Selfie Mania: Photography's Quiet Revolution

Yvan Cohen

Mon Sep 04 2023

Selfie Mania: Photography's Quiet Revolution

By Yvan Cohen

The image of an outstretched arm clutching a smartphone has become one of the most iconic gestures of the modern era. Indeed, the selfie has become so popular, and so essential, a recent report claims that over 95% of young adults have taken one. More surprisingly, literally hundreds of people have died taking a selfie.

As banal as it may seem today, using cameras to take instant and endless pictures of ourselves represents a quiet, yet significant, visual revolution.

The origins of the selfie

So, what are the origins of the selfie? What does our irrepressible, and seemingly unquenchable, desire to photograph ourselves say about our relationship to photography? And why do so many of us feel this sudden need to turn the camera on ourselves?

If one ignores the fact that self-portraits have a long and storied history, the modern origins of the term ‘selfie’ can apparently be traced to a drunk Australian who used the term in an online forum in 2002. Just over a decade later, in 2013, Oxford Dictionaries named ‘selfie’ the international word for the year.

Cindy Sherman: a selfie pioneer

American Art photographer Cindy Sherman was perhaps one of the earliest selfie pioneers.
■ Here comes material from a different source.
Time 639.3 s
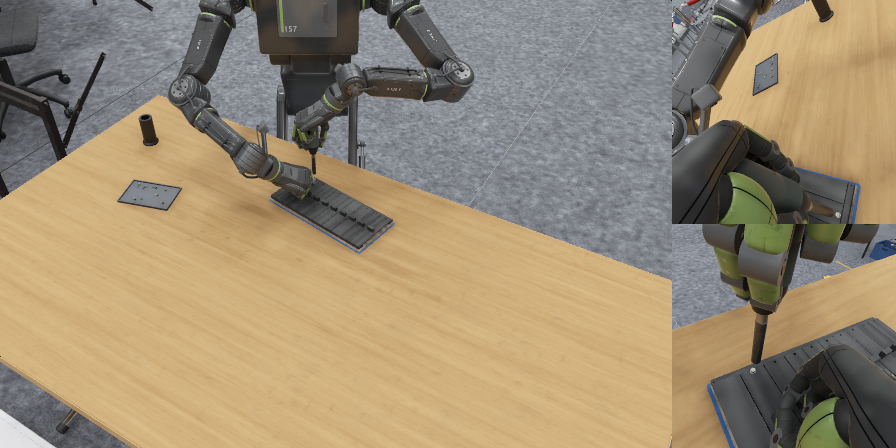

Though Sherman literally creates pictures of herself, she always appears in disguise, thus hiding her real ‘self’ behind an array of carefully constructed characters and costumes.

Sherman’s work plays with our perception of identity: when we photograph ourselves, we naturally seek to project a subjective persona which, more often than not, is at odds with the reality of who we are and how we actually look.

Sherman caught the attention of the photography world partly because her camera was pointing in the wrong direction. As photographers, our vision has historically been turned outwards. The camera has been used as a tool of witness, to record the world around us; while the photographer remained hidden behind the viewfinder.

The selfie and our desire for immortality

And yet today, just like Sherman, we now seem determined to insert ourselves into the picture: here I am on holiday, here I am smiling in a café or walking down the street or eating lunch. “This is how I want the world to see me,” our selfies say.

Two people taking a selfie. Photo by Charlotte May

At its most basic, the selfie is an expression of our primordial desire to say ‘I was here’. The selfie is candy for the ego, a slightly desperate narcissistic declaration that says “my picture exists, therefore I am”.

By taking hundreds of pictures of ourselves, we are consciously leaving behind a trail of visual ‘breadcrumbs’ that will forever trace the trajectory of our lives. The selfie, therefore, is an instinctive expression of our desire for immortality, our desire to be remembered, to never fully disappear.

Traditional vs. selfie photographers

If traditional photographers see the camera as a way of expressing their unique vision of the world, the selfie photographer seeks to construct an image of who they are. The selfie gives us control over our own image. Just as Sherman did, the modern selfie explores the landscape of self-image, creating elaborate illusions that look deceptively real.

Selfies are carefully-curated self-portraits. The angle (generally considered more flattering from above), the smile (60% of people smile in selfies), the clothes, the location, all say something about who we are, or rather who we think we are (or would like to be). In this sense, the selfie is not ‘captured’ like a traditional photo, but is consciously ‘manufactured’.

The idea of the selfie as a manufactured image is particularly potent when we consider how selfies are routinely manipulated. Filters are added. Skin blemishes are removed. The selfie becomes a digital avatar of the person we aspire to be.

A masked man taking a selfie. Photo by Csegedi Joszef

Constructing self-images through the selfie

As AI advances, and as digital manipulation becomes more sophisticated, we can expect selfies to become less and less faithful representations of their flesh-and-blood subjects, a trend Cindy Sherman is currently exploring through the manipulated self-portraits she posts to her Instagram feed.

Pushed to extremes, the selfie can cause individuals to become confused by the disconnect between what they see in the mirror (their actual appearance) and the image they project through their selfies. Mental health professionals are already calling this ‘selfie dysmorphia’ – a condition where we become confused by the discord between how we actually look and how we appear in our selfies.

Though we call these pictures of ourselves ‘selfies’ – the ironic truth of the matter is that they are expressly taken to be shown to others. There is, it seems to me, a kernel of desperation embedded in our ‘selfie’ obsession. Our desire to portray ourselves is a desire to be seen, recognized and admired – a quest that can never be satisfyingly fulfilled.

This, therefore, is most definitely not photography as witness, nor really is it art (if we put Cindy Sherman to one side). This is photography merely as the constructed, confected, cosmetic image. Though a selfie may speak volumes about our ‘selves’ – our vanities, vulnerabilities and aspirations – it is also a perfect disguise.